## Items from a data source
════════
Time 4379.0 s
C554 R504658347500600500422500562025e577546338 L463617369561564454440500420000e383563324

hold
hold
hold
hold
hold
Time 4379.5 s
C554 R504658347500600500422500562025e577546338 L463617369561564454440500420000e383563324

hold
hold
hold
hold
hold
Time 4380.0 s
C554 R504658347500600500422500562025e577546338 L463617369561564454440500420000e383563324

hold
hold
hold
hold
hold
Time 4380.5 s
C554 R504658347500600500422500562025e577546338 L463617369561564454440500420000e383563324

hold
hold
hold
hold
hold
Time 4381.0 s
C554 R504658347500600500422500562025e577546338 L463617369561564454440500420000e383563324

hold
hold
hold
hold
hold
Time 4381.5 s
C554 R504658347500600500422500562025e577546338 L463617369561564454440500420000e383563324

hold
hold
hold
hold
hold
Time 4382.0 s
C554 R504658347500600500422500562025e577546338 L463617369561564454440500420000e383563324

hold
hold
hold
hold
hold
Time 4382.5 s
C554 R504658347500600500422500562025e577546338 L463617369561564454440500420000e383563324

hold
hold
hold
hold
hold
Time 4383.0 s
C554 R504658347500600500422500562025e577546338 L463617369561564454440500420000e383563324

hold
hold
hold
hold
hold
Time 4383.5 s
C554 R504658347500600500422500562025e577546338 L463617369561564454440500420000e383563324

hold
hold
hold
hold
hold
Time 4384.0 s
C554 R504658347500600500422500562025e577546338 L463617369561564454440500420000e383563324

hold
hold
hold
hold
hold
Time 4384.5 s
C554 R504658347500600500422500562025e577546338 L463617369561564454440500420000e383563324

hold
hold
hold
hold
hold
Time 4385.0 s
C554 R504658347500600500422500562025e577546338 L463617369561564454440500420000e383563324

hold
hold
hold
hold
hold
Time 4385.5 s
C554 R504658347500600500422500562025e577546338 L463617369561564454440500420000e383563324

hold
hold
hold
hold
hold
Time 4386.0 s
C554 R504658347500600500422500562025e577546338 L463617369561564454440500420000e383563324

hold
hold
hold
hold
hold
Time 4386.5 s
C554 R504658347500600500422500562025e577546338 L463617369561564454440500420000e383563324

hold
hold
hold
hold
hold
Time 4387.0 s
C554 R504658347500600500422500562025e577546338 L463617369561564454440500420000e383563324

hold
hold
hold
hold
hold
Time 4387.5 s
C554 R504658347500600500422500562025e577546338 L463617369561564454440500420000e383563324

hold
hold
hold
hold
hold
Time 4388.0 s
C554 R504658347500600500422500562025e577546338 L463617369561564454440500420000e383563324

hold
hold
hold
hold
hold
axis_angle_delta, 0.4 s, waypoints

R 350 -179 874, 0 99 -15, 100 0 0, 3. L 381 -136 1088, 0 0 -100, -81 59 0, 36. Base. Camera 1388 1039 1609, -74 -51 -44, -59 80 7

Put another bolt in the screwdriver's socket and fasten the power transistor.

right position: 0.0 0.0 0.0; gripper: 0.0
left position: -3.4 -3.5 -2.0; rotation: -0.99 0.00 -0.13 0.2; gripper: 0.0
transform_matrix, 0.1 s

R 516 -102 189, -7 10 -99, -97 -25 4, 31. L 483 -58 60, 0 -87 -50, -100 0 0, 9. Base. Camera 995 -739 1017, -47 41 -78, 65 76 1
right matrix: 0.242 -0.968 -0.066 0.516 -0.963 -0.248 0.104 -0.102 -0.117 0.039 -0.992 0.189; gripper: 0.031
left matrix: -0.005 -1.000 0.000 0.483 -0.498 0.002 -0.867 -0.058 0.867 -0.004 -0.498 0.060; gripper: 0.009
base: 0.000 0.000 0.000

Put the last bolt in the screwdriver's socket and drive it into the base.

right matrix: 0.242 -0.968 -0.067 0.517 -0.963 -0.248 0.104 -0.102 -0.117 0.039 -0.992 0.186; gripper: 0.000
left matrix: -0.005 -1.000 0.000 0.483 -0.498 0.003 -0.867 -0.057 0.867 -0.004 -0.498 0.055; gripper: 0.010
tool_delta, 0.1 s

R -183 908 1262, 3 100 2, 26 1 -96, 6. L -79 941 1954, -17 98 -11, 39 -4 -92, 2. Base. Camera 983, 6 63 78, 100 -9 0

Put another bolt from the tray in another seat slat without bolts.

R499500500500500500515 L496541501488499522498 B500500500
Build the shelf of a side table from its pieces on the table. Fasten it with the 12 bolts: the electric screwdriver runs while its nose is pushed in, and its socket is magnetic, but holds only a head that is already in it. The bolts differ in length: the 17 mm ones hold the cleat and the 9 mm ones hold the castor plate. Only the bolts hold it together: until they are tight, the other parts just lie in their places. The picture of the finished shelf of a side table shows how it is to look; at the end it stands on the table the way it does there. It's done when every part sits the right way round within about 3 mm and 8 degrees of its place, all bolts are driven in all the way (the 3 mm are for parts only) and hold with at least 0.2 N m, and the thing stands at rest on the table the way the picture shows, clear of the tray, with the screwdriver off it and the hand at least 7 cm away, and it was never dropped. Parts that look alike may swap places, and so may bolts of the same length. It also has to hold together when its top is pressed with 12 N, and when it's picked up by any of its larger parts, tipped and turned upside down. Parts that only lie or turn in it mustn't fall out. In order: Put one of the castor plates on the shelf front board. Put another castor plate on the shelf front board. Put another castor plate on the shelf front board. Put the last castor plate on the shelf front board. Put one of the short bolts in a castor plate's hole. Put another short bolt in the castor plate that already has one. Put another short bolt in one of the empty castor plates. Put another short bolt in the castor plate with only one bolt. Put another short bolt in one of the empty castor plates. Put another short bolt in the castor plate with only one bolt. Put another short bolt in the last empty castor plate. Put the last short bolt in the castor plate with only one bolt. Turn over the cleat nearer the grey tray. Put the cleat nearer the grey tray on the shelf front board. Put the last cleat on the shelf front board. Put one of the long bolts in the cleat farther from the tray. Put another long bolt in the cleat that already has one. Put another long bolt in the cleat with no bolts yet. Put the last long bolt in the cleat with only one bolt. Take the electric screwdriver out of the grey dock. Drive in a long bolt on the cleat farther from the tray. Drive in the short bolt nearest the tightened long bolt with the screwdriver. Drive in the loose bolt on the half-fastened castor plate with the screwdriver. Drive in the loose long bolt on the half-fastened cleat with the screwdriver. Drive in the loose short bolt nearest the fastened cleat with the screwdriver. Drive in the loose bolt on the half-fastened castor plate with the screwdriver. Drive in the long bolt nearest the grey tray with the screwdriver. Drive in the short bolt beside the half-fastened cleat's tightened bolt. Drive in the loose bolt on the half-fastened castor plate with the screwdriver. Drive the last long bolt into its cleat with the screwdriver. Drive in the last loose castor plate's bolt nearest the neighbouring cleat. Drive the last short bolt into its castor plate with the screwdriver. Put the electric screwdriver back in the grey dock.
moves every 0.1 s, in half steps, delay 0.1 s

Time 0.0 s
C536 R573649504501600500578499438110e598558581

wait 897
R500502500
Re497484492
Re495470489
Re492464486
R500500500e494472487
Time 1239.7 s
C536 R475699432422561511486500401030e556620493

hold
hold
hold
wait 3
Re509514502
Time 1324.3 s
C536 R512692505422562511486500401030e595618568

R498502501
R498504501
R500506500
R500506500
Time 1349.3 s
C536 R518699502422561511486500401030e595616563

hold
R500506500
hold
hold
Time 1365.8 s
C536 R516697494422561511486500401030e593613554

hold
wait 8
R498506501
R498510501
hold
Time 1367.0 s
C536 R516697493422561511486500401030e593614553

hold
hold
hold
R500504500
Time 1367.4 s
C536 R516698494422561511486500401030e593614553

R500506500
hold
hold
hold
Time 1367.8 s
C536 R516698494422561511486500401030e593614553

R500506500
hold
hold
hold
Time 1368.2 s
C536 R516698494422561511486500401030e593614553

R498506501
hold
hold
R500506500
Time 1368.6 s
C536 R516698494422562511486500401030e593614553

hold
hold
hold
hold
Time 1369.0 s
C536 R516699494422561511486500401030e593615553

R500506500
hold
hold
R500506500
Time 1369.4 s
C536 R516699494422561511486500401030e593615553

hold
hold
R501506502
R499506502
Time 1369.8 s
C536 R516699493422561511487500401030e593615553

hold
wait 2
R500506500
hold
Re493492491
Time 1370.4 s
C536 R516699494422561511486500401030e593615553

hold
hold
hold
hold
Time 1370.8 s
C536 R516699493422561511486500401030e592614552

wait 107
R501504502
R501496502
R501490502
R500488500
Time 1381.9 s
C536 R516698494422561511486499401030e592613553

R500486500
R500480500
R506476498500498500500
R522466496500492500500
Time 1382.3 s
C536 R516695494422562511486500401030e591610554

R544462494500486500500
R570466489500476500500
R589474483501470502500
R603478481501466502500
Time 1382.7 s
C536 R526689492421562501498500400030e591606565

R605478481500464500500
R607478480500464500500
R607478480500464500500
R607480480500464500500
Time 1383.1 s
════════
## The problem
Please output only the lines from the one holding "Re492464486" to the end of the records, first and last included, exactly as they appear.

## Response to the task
Re492464486
R500500500e494472487
Time 1239.7 s
C536 R475699432422561511486500401030e556620493

hold
hold
hold
wait 3
Re509514502
Time 1324.3 s
C536 R512692505422562511486500401030e595618568

R498502501
R498504501
R500506500
R500506500
Time 1349.3 s
C536 R518699502422561511486500401030e595616563

hold
R500506500
hold
hold
Time 1365.8 s
C536 R516697494422561511486500401030e593613554

hold
wait 8
R498506501
R498510501
hold
Time 1367.0 s
C536 R516697493422561511486500401030e593614553

hold
hold
hold
R500504500
Time 1367.4 s
C536 R516698494422561511486500401030e593614553

R500506500
hold
hold
hold
Time 1367.8 s
C536 R516698494422561511486500401030e593614553

R500506500
hold
hold
hold
Time 1368.2 s
C536 R516698494422561511486500401030e593614553

R498506501
hold
hold
R500506500
Time 1368.6 s
C536 R516698494422562511486500401030e593614553

hold
hold
hold
hold
Time 1369.0 s
C536 R516699494422561511486500401030e593615553

R500506500
hold
hold
R500506500
Time 1369.4 s
C536 R516699494422561511486500401030e593615553

hold
hold
R501506502
R499506502
Time 1369.8 s
C536 R516699493422561511487500401030e593615553

hold
wait 2
R500506500
hold
Re493492491
Time 1370.4 s
C536 R516699494422561511486500401030e593615553

hold
hold
hold
hold
Time 1370.8 s
C536 R516699493422561511486500401030e592614552

wait 107
R501504502
R501496502
R501490502
R500488500
Time 1381.9 s
C536 R516698494422561511486499401030e592613553

R500486500
R500480500
R506476498500498500500
R522466496500492500500
Time 1382.3 s
C536 R516695494422562511486500401030e591610554

R544462494500486500500
R570466489500476500500
R589474483501470502500
R603478481501466502500
Time 1382.7 s
C536 R526689492421562501498500400030e591606565

R605478481500464500500
R607478480500464500500
R607478480500464500500
R607480480500464500500
Time 1383.1 s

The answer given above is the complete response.